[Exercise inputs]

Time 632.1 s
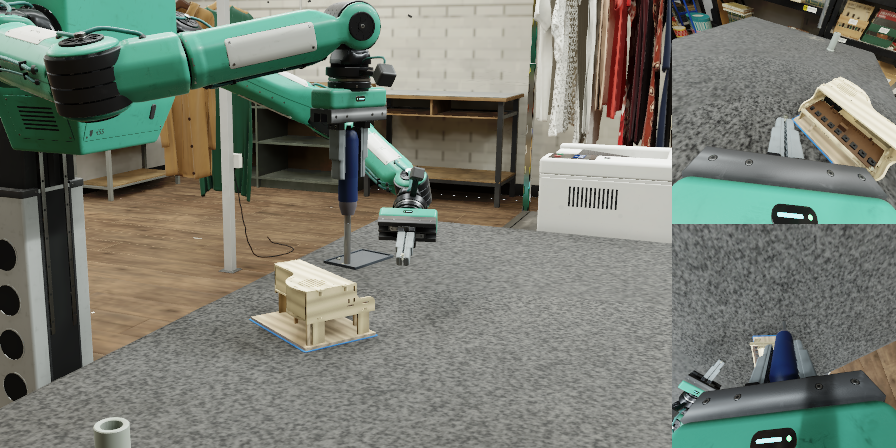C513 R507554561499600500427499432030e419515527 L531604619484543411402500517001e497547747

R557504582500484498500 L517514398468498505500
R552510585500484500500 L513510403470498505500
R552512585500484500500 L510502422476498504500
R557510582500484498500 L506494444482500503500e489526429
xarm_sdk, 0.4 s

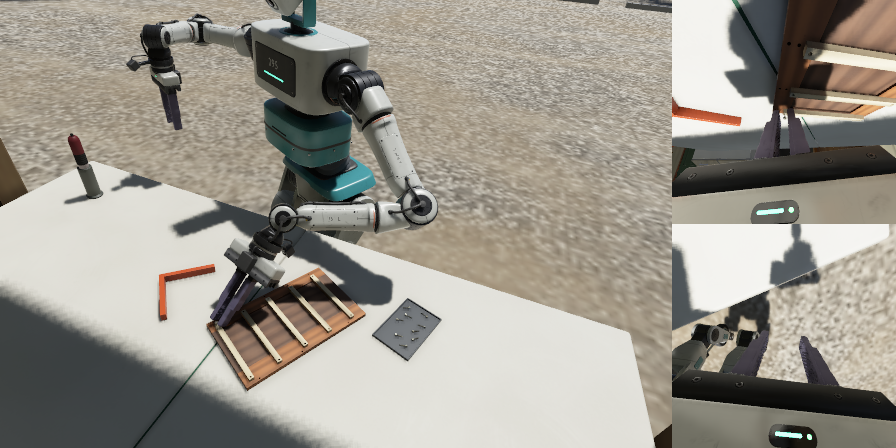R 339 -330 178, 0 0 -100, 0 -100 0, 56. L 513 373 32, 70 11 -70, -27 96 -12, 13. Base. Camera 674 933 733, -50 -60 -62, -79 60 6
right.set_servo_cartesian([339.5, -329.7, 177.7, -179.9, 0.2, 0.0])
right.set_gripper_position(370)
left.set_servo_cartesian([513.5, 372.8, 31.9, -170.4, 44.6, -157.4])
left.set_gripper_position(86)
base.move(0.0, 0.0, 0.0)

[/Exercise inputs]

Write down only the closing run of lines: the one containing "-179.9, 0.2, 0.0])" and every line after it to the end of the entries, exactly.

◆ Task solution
right.set_servo_cartesian([339.5, -329.7, 177.7, -179.9, 0.2, 0.0])
right.set_gripper_position(370)
left.set_servo_cartesian([513.5, 372.8, 31.9, -170.4, 44.6, -157.4])
left.set_gripper_position(86)
base.move(0.0, 0.0, 0.0)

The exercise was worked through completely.